In Ben's case, the health care providers suggested that Ben and Stefanie follow a rule of thumb that to him was “completely arbitrary.” He said:

The rule that they guide you towards is to take amniocentesis when the probability of miscarriage is less than the probability of Down syndrome. That assumes that the parents put equal weight on the two bad outcomes. The two bad outcomes are miscarriage and Down syndrome. And there may be parents for whom those aren't at all equal. In fact, it could go either way.

Some parents might find the loss from a miscarriage to be much greater (especially, for example, if the couple is unlikely to be able to get pregnant again). However, as Ben points out, “[There are a] lot of parents for whom having a severely handicapped child would be devastating. And they would choose to put a big weight on that as a bad outcome.”

One of the great things about Super Crunching is that it tends to tie decision rules to the actual consequences of the decision. More enlightened genetic counselors would do well to ask patients which adverse outcome (Down syndrome or miscarriage) they would experience as a greater loss—and how much greater a loss it would be. If a pregnant woman says that she would weigh Down syndrome three times worse than a miscarriage, then the woman should probably have amniocentesis if the probability of Down syndrome is more than a third greater than the probability of miscarriage.

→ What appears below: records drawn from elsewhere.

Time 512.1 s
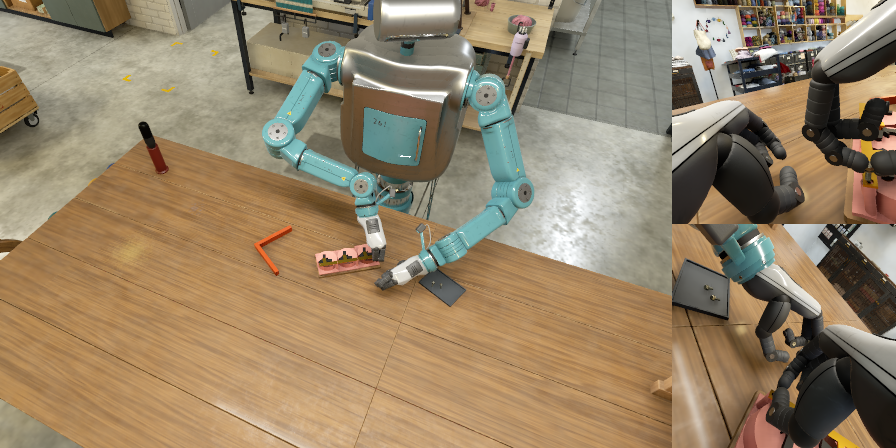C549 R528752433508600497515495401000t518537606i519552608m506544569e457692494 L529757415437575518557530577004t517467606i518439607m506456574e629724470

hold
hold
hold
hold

Ben was also frustrated by what doctors told him about the triple screen results. “When you take the actual test, all you really want to know is a simple thing: what is the probability that my child has Down syndrome, given the outcome of the test. You don't want to know a bunch of extraneous information about what the probability of a false positive is here.” The real power of the Bayes equation is that it gives you the bottom line probability of Down syndrome while taking into account the possibility that a test will have false positives.

Overall, there are now five valid predictors of Down syndrome—the mother's age, three blood tests, and the nuchal fold—that could help mothers and fathers decide whether to have amniocentesis. Yet even today, many doctors don't provide a bottom-line prediction that is based on all five factors. Ben said, “I had trouble getting them to combine the data from these blood and nuchal fold tests. There must be vast amounts of data to do this. It cannot be a hard exercise to do. But they just didn't have this analysis available. When I asked, the physician said something technical about one of the distributions being non-Gaussian. But that was utterly irrelevant to the issue at hand.”

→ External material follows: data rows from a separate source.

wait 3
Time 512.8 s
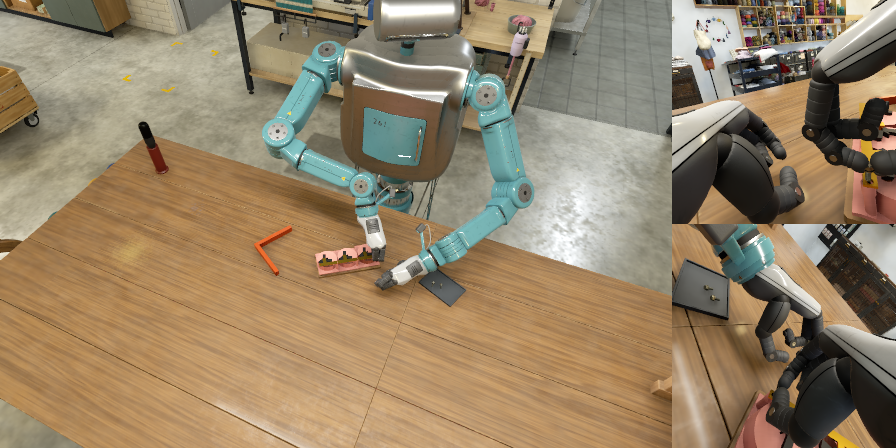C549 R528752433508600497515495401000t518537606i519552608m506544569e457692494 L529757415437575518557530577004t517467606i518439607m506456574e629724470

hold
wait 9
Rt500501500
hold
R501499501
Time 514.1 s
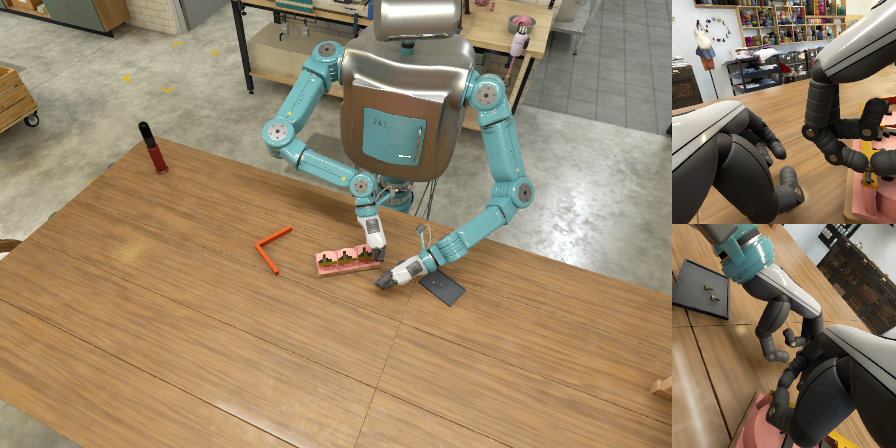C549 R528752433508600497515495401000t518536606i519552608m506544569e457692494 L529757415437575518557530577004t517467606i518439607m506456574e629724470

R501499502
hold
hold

The Bayesian cup is more than half full. The quad screen now combines the information from four different predictors into a single, bottom-line probability of Down syndrome. Medical professionals, however, are still making “you can't get there from here” claims that full updating on the nuchal fold information just isn't possible.

The Bayes equation is the science of learning. It is the second great tool of this chapter. If the Super Cruncher of the future is really going to dialectically toggle back and forth between her intuitions and her statistical predictions, she's going to have to know how to update her predictions and intuitions over time as she gets new information. Bayes' equation is crucial to this updating process.

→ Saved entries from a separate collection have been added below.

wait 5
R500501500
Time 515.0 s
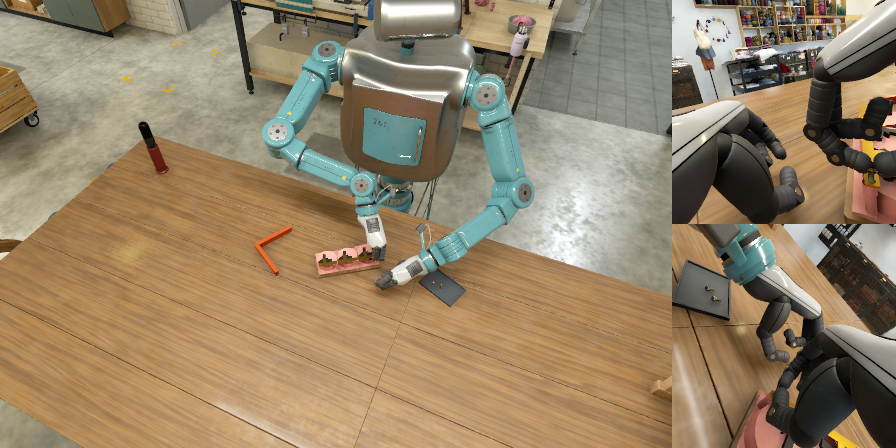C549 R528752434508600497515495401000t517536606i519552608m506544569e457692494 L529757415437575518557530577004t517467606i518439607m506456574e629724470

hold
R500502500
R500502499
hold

Still, it's not surprising that many health care professionals aren't comfortable with updating. We learned before that physicians have been good at biochemistry, but they often are still out to lunch when it comes to basic statistics. For example, several studies have asked physicians over the years the following type of question:

One percent of women at age forty who participate in routine screening have breast cancer. Eighty percent of women with breast cancer will get positive mammographies. Ten percent of women without breast cancer will also get positive mammographies. A woman in this age group had a positive mammography in a routine screening. What is the probability that she actually has breast cancer?